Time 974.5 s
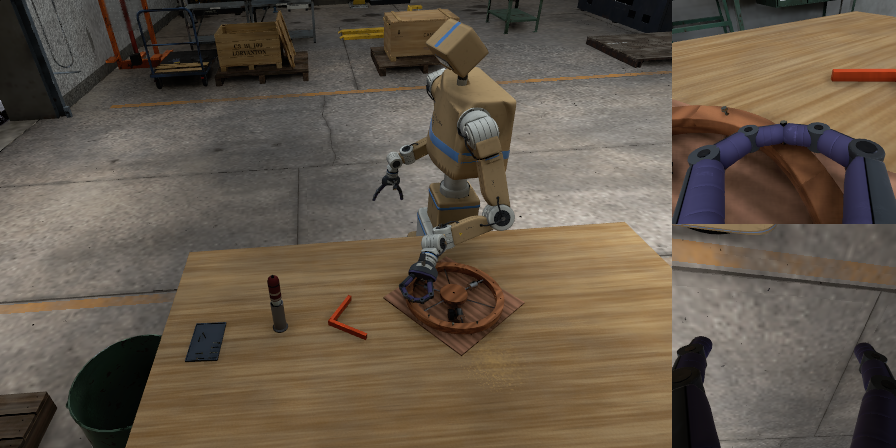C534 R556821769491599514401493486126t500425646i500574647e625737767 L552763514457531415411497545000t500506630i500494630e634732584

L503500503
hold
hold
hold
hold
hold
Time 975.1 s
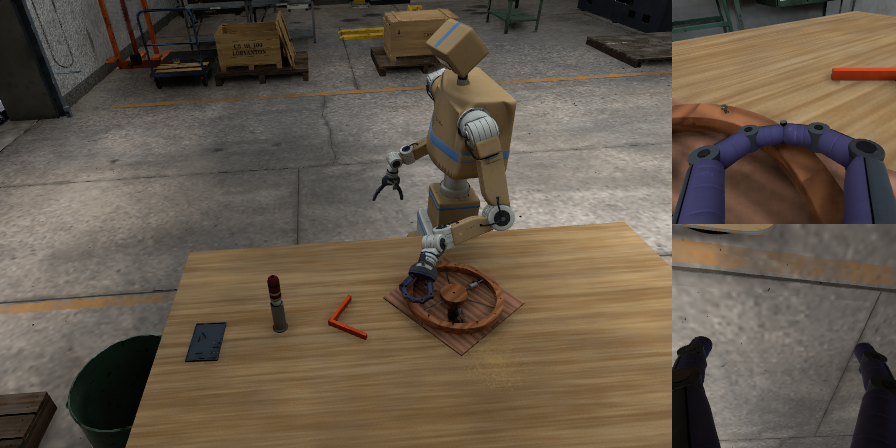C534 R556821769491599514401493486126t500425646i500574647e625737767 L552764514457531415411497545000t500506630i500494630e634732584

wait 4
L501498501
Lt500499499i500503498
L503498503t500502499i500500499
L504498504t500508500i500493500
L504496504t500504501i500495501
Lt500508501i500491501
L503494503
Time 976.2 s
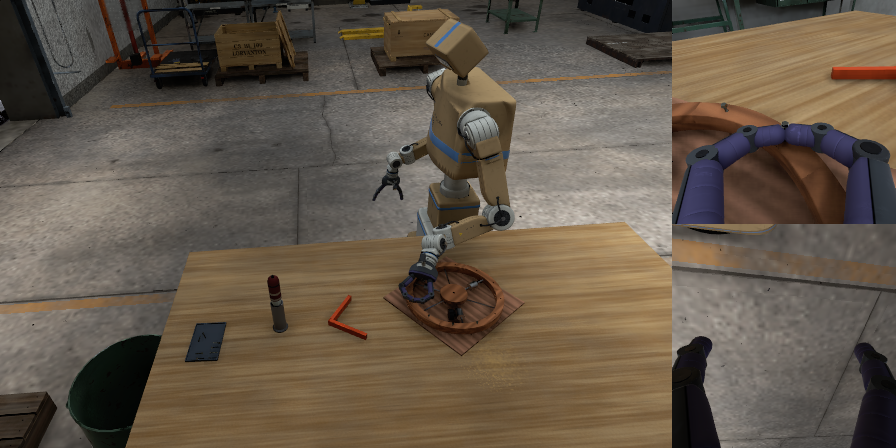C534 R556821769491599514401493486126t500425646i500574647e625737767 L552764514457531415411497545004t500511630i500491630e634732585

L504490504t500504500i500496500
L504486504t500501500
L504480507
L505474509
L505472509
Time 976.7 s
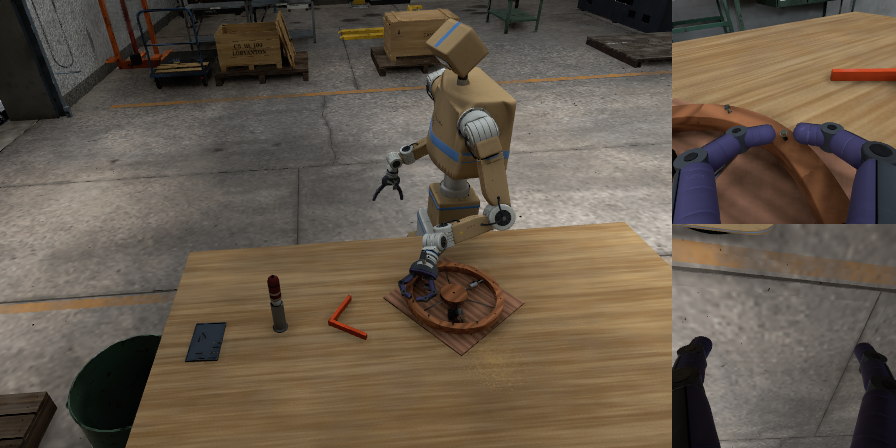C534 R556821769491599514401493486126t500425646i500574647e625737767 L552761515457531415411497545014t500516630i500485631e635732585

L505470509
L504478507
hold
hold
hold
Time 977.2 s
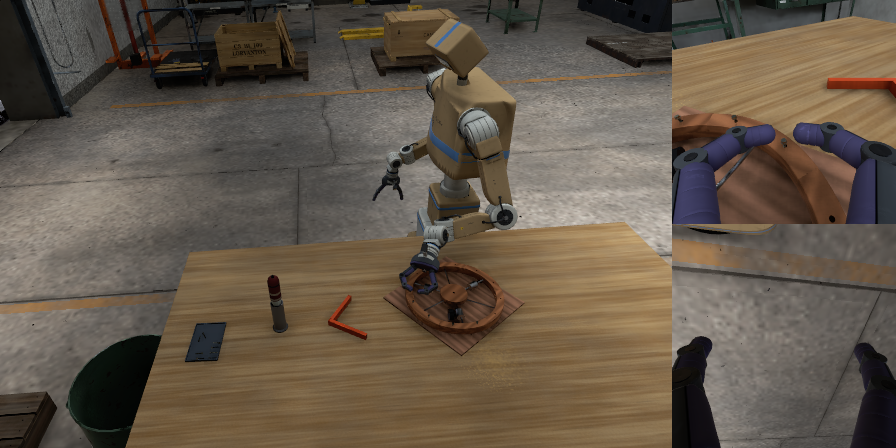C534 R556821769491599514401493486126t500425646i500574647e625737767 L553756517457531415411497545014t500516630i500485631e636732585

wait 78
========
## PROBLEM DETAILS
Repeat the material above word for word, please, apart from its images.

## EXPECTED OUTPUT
Time 974.5 s
C534 R556821769491599514401493486126t500425646i500574647e625737767 L552763514457531415411497545000t500506630i500494630e634732584

L503500503
hold
hold
hold
hold
hold
Time 975.1 s
C534 R556821769491599514401493486126t500425646i500574647e625737767 L552764514457531415411497545000t500506630i500494630e634732584

wait 4
L501498501
Lt500499499i500503498
L503498503t500502499i500500499
L504498504t500508500i500493500
L504496504t500504501i500495501
Lt500508501i500491501
L503494503
Time 976.2 s
C534 R556821769491599514401493486126t500425646i500574647e625737767 L552764514457531415411497545004t500511630i500491630e634732585

L504490504t500504500i500496500
L504486504t500501500
L504480507
L505474509
L505472509
Time 976.7 s
C534 R556821769491599514401493486126t500425646i500574647e625737767 L552761515457531415411497545014t500516630i500485631e635732585

L505470509
L504478507
hold
hold
hold
Time 977.2 s
C534 R556821769491599514401493486126t500425646i500574647e625737767 L553756517457531415411497545014t500516630i500485631e636732585

wait 78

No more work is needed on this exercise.